Жить, чтобы рассказывать о жизни - Маркес Габриэль Гарсиа. Страница 20
Для ежедневных домашних дел он всегда носил полотняные штаны с подтяжками, мягкие башмаки и вельветовую кепку с козырьком. Для воскресной мессы, которую он почти никогда не пропускал, разве что по соображениям высшей силы или по каким-то знаменательным датам и памятным дням, он одевался в полный костюм из белого льна с целлулоидным воротничком и черным галстуком. Эти скудные случаи, без сомнения, заслужили для него славу сумасброда и спесивца.
Впечатление, которое у меня осталось по сию пору, — что все, что имелось в доме, существовало для него. Это был образцовый патриархальный брак в матриархальном обществе, в котором мужчина был абсолютным монархом в доме, которым правила его жена. Скажем прямо: он был мачо. То есть мужчина чудесной мягкости в семье, которой он стыдился на публике, пока его жена сжигала себя, чтобы сделать его счастливым.
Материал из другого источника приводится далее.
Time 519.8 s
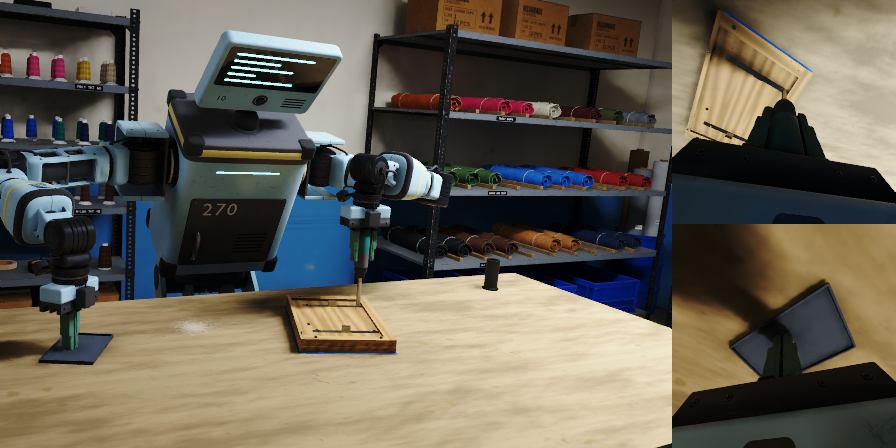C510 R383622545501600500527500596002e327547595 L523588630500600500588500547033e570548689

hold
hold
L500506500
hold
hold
Бабушка с дедушкой совершили еще одно путешествие в Барранкилью в дни, когда отмечалось столетие смерти Симона Боливара в декабре 1930-го, чтобы присутствовать при рождении моей сестры Аиды Росы, четвертой в семье. Возвращаясь в Катаку, они увезли с собой Марго, которой было немногим больше года, и мои родители остались с Луисом Энрике и новорожденной. Мне стоило труда привыкнуть к перемене, потому что Марго прибыла в дом как существо из другой жизни, хилая и дикая, и с непроницаемым внутренним миром. Когда ее увидела Абигайль, мать Луиса Кармело Корреа, она не поняла, зачем бабушка с дедушкой взяли на себя груз подобных обязательств. «Эта девочка — не жилица», — сказала она. Во всяком случае, то же самое говорили обо мне, потому что я плохо ел, потому что моргал, потому что случаи, которые я рассказывал, казались им такими чудовищными, что они верили лжи, не думая, что большая часть была точно по-другому. Только годы спустя я узнал, что доктор Барбоса был единственным, кто защищал меня с мудрым аргументом: «Ложь детей — это признак большого таланта».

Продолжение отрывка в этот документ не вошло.